Today the Core77 Hand-Eye Supply store opens its doors!
23 NW 4th Avenue - between Burnside and Couch St.
Months in the making and only possible via many generous contributions of time and effort by friends and family, the store is a labor of love of on our part, one that brings our "core" fascination with the mystery and power of making things into the realm of retail. wwowowowoooo!
We are excited to be located in Portland and to be able to take part in the historic - and accelerating - culture of craftsmanship and creative labor which lives here. The store is for both "creative types" and those who love them (and really, now-a-days, who doesn't?) - it is built to appeal with a selection of the basic tools of creative work - pencils, paper, pens - a line-up of high-quality tools and fabrication implements - foam cutters! wrenches! - and a wide variety of task-specific clothing made for the shop or studio - e.g. more aprons than you've seen in one place ever. It is a lifestyle store but for what you do, so it is a Workstyle store.

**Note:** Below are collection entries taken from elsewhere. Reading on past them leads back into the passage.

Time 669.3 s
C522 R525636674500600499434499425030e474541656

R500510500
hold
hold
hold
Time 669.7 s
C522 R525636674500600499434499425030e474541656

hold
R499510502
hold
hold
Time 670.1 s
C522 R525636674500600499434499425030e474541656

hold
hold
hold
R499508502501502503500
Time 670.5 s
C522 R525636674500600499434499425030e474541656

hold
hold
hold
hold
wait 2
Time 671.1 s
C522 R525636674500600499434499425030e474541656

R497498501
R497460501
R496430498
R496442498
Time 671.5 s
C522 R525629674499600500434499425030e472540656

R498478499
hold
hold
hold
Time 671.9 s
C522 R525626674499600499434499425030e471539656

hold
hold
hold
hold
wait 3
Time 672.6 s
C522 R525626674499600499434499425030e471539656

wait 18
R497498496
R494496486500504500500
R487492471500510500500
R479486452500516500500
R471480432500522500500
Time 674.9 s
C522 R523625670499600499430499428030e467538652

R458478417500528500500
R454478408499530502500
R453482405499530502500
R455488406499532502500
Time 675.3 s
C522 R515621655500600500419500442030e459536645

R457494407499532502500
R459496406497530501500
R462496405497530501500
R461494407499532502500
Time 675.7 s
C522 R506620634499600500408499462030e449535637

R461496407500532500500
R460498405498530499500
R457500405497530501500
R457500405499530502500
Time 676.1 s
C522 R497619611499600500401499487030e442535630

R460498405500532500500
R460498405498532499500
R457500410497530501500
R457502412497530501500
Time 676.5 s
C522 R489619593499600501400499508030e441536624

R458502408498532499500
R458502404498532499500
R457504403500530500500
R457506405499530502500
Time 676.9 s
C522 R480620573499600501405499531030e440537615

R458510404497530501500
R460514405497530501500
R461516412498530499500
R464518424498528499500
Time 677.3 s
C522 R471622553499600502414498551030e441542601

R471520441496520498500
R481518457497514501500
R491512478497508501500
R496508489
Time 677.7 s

We hope to see a wide cross-section of the city's fine citizenry make its way through our doors in the coming days (and beyond!) and relish the opportunity to share our enthusiasm for the creative (a)vocations. For those of you not in the neighborhood we'll see you in the online version (opening shortly!)
Special-special thanks to: Laurence Sarrazin for leading the design of the space and for her positive disposition and vast capacity for work. Special thanks and congratulations, go to the core Core team of Tobias Berblinger, Glen Taylor and Eric Ludlum.
Read on for a quasi-mission statement and more pics - like all Core77 efforts the store is a work in progress!
A bit more on the why of the what of the Core Store aka Hand-Eye Supply. By store development lead, Eric Ludlum, founder Core77
Core77 is the product of its environment: it was born as a project at Pratt Institute - an occupational training school that at one time taught stuff such as bee keeping - that still has a steam power plant and a Tiffany floored library. In particular it is the child of the Pratt Industrial Design department, a creaky but functioning Bauhaus-ian training program which focused (at the time, at least) on the principles of visual language and the hand-skills necessary to explore them.
Core77 was and still is hand-built by a small passionate team of people. It is about as "bespoke" as a website can be, and proudly displays its rough edges. Our editorial focus, while sometimes obscured by the cool stuff in the blog has always been on "inside baseball" - the practice of the profession. And to us that is everything surrounding actual making - the production of artifacts and the labor of the process of design. The early industrial era can-do attitude, the occupational foundation of the practice of ID; these are essential to the Core77 definition of design.
If there is a date to put on these nostalgic aspects of the site it would be the post-war hey day of American design and manufacturing - an era of exploration and earnestness. This was our entry point into the field: a mid-1990's retro vision of a humble profession dedicated to making things.
Over the past 15 years we've watched and cheered and done our part to help push design to the prominence it enjoyed in that earlier era. With the zealotry of converts we spread the word. And then with similar visceral emotion we watched as culture and commerce and design entwined...
The annotation of the design process and its spread to the board-room and the business-book aisle for the purpose of improving market capitalization. The reduction and division of design's complex and mysterious core into silos of formulaic practice: user-centered design, sustainable design, "design thinking". Media exaltation of the designer as author - defining creative work as genius self-expression and cordoning off the creative act from the public with a velvet rope.
The heart of design - of making things - was simultaneously diminished and aggrandized; made explicit for the business community, moved to the distance for the average person. It is this heart that we wish to gently massage back to a healthy beat. DIY and crafting have done their part to spread the "making meme" out in the general public, and the time is right to see it restored to the practice of design.
If there is a poster-boy, a hero, of Hand-Eye Design, it is Bucky Fuller. Who practiced sustainability, who advocated design-thinking, who studied the needs of the human being, but who understood these as parts of the whole enterprise of doing. He is the guy who, as good designers do, kept all that in his head and in his heart and used it as he MADE THINGS - he, himself, through drawings and models -not for the sake of self-expression or commercialism but because they had to be done. And that work was not birthed effortlessly from within but dragged out of the world in handfuls, built-up slowly into something meaningful through sketches and prototypes, mock-ups and fabrication.
That is the design philosophy of Core77's Hand-Eye Supply.